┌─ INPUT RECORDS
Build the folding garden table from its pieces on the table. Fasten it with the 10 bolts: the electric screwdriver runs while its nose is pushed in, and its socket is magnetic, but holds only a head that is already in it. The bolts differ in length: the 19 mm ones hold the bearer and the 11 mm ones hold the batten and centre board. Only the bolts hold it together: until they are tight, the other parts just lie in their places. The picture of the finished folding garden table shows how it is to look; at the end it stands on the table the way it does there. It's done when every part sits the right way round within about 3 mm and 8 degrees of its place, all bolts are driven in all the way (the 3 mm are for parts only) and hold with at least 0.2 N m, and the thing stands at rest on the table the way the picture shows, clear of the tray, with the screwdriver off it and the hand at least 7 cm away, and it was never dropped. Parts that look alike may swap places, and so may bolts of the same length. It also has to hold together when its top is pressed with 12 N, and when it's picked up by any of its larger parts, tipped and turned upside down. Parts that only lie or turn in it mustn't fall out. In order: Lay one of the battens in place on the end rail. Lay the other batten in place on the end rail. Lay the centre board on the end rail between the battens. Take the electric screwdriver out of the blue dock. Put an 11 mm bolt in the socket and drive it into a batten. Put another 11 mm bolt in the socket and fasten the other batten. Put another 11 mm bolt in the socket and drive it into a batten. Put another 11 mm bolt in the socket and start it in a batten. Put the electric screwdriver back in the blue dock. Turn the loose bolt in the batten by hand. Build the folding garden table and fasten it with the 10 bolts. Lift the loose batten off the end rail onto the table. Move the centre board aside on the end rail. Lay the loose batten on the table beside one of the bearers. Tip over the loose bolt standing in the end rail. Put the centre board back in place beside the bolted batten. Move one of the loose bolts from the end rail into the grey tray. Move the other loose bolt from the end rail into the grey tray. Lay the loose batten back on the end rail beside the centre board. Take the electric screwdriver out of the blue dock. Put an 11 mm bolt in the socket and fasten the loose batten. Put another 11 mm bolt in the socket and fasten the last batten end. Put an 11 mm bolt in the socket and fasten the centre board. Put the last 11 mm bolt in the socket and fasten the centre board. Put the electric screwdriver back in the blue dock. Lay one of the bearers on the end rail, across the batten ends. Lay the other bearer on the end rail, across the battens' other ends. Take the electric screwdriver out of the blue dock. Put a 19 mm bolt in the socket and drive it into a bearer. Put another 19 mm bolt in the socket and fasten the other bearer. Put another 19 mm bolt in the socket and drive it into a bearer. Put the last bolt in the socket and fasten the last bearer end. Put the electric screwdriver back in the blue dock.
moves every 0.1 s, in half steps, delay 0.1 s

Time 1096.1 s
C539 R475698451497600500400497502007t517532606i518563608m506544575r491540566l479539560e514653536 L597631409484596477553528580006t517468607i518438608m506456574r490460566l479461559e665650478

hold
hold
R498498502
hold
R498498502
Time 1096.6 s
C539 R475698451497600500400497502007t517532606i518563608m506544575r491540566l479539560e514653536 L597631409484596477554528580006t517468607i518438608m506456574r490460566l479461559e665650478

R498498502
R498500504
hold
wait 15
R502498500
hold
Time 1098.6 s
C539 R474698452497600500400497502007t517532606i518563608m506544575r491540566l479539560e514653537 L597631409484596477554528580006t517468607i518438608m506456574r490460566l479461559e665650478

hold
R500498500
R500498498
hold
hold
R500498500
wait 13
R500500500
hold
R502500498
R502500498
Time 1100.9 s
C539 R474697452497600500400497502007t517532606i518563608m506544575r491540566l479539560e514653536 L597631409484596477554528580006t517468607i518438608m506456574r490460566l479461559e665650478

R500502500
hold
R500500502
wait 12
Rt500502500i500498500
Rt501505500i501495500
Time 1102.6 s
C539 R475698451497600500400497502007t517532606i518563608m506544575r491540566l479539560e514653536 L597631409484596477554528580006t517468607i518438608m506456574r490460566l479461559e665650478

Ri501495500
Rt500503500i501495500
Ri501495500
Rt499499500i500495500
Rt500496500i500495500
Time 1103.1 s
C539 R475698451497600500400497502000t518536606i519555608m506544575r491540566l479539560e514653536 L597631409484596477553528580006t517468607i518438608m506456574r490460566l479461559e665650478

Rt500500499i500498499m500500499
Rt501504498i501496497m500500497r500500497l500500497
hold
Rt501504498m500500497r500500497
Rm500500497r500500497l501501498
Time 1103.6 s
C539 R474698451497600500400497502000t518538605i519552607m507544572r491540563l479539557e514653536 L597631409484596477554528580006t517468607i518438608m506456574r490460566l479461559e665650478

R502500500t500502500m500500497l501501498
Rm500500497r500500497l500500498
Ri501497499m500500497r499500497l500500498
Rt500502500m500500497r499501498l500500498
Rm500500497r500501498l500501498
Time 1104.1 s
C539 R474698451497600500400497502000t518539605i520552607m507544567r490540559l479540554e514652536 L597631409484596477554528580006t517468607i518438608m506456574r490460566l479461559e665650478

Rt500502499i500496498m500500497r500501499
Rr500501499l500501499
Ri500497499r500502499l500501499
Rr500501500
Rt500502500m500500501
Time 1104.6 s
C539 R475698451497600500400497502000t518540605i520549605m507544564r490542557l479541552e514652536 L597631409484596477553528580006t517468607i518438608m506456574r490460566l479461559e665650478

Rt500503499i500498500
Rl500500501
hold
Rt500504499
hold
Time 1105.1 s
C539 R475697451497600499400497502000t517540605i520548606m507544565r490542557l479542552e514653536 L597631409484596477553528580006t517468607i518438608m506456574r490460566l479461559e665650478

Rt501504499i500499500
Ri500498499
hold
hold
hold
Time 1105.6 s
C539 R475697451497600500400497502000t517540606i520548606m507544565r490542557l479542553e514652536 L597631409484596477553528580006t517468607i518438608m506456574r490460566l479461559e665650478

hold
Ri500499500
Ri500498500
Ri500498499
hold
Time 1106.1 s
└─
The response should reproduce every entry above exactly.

Build the folding garden table from its pieces on the table. Fasten it with the 10 bolts: the electric screwdriver runs while its nose is pushed in, and its socket is magnetic, but holds only a head that is already in it. The bolts differ in length: the 19 mm ones hold the bearer and the 11 mm ones hold the batten and centre board. Only the bolts hold it together: until they are tight, the other parts just lie in their places. The picture of the finished folding garden table shows how it is to look; at the end it stands on the table the way it does there. It's done when every part sits the right way round within about 3 mm and 8 degrees of its place, all bolts are driven in all the way (the 3 mm are for parts only) and hold with at least 0.2 N m, and the thing stands at rest on the table the way the picture shows, clear of the tray, with the screwdriver off it and the hand at least 7 cm away, and it was never dropped. Parts that look alike may swap places, and so may bolts of the same length. It also has to hold together when its top is pressed with 12 N, and when it's picked up by any of its larger parts, tipped and turned upside down. Parts that only lie or turn in it mustn't fall out. In order: Lay one of the battens in place on the end rail. Lay the other batten in place on the end rail. Lay the centre board on the end rail between the battens. Take the electric screwdriver out of the blue dock. Put an 11 mm bolt in the socket and drive it into a batten. Put another 11 mm bolt in the socket and fasten the other batten. Put another 11 mm bolt in the socket and drive it into a batten. Put another 11 mm bolt in the socket and start it in a batten. Put the electric screwdriver back in the blue dock. Turn the loose bolt in the batten by hand. Build the folding garden table and fasten it with the 10 bolts. Lift the loose batten off the end rail onto the table. Move the centre board aside on the end rail. Lay the loose batten on the table beside one of the bearers. Tip over the loose bolt standing in the end rail. Put the centre board back in place beside the bolted batten. Move one of the loose bolts from the end rail into the grey tray. Move the other loose bolt from the end rail into the grey tray. Lay the loose batten back on the end rail beside the centre board. Take the electric screwdriver out of the blue dock. Put an 11 mm bolt in the socket and fasten the loose batten. Put another 11 mm bolt in the socket and fasten the last batten end. Put an 11 mm bolt in the socket and fasten the centre board. Put the last 11 mm bolt in the socket and fasten the centre board. Put the electric screwdriver back in the blue dock. Lay one of the bearers on the end rail, across the batten ends. Lay the other bearer on the end rail, across the battens' other ends. Take the electric screwdriver out of the blue dock. Put a 19 mm bolt in the socket and drive it into a bearer. Put another 19 mm bolt in the socket and fasten the other bearer. Put another 19 mm bolt in the socket and drive it into a bearer. Put the last bolt in the socket and fasten the last bearer end. Put the electric screwdriver back in the blue dock.
moves every 0.1 s, in half steps, delay 0.1 s

Time 1096.1 s
C539 R475698451497600500400497502007t517532606i518563608m506544575r491540566l479539560e514653536 L597631409484596477553528580006t517468607i518438608m506456574r490460566l479461559e665650478

hold
hold
R498498502
hold
R498498502
Time 1096.6 s
C539 R475698451497600500400497502007t517532606i518563608m506544575r491540566l479539560e514653536 L597631409484596477554528580006t517468607i518438608m506456574r490460566l479461559e665650478

R498498502
R498500504
hold
wait 15
R502498500
hold
Time 1098.6 s
C539 R474698452497600500400497502007t517532606i518563608m506544575r491540566l479539560e514653537 L597631409484596477554528580006t517468607i518438608m506456574r490460566l479461559e665650478

hold
R500498500
R500498498
hold
hold
R500498500
wait 13
R500500500
hold
R502500498
R502500498
Time 1100.9 s
C539 R474697452497600500400497502007t517532606i518563608m506544575r491540566l479539560e514653536 L597631409484596477554528580006t517468607i518438608m506456574r490460566l479461559e665650478

R500502500
hold
R500500502
wait 12
Rt500502500i500498500
Rt501505500i501495500
Time 1102.6 s
C539 R475698451497600500400497502007t517532606i518563608m506544575r491540566l479539560e514653536 L597631409484596477554528580006t517468607i518438608m506456574r490460566l479461559e665650478

Ri501495500
Rt500503500i501495500
Ri501495500
Rt499499500i500495500
Rt500496500i500495500
Time 1103.1 s
C539 R475698451497600500400497502000t518536606i519555608m506544575r491540566l479539560e514653536 L597631409484596477553528580006t517468607i518438608m506456574r490460566l479461559e665650478

Rt500500499i500498499m500500499
Rt501504498i501496497m500500497r500500497l500500497
hold
Rt501504498m500500497r500500497
Rm500500497r500500497l501501498
Time 1103.6 s
C539 R474698451497600500400497502000t518538605i519552607m507544572r491540563l479539557e514653536 L597631409484596477554528580006t517468607i518438608m506456574r490460566l479461559e665650478

R502500500t500502500m500500497l501501498
Rm500500497r500500497l500500498
Ri501497499m500500497r499500497l500500498
Rt500502500m500500497r499501498l500500498
Rm500500497r500501498l500501498
Time 1104.1 s
C539 R474698451497600500400497502000t518539605i520552607m507544567r490540559l479540554e514652536 L597631409484596477554528580006t517468607i518438608m506456574r490460566l479461559e665650478

Rt500502499i500496498m500500497r500501499
Rr500501499l500501499
Ri500497499r500502499l500501499
Rr500501500
Rt500502500m500500501
Time 1104.6 s
C539 R475698451497600500400497502000t518540605i520549605m507544564r490542557l479541552e514652536 L597631409484596477553528580006t517468607i518438608m506456574r490460566l479461559e665650478

Rt500503499i500498500
Rl500500501
hold
Rt500504499
hold
Time 1105.1 s
C539 R475697451497600499400497502000t517540605i520548606m507544565r490542557l479542552e514653536 L597631409484596477553528580006t517468607i518438608m506456574r490460566l479461559e665650478

Rt501504499i500499500
Ri500498499
hold
hold
hold
Time 1105.6 s
C539 R475697451497600500400497502000t517540606i520548606m507544565r490542557l479542553e514652536 L597631409484596477553528580006t517468607i518438608m506456574r490460566l479461559e665650478

hold
Ri500499500
Ri500498500
Ri500498499
hold
Time 1106.1 s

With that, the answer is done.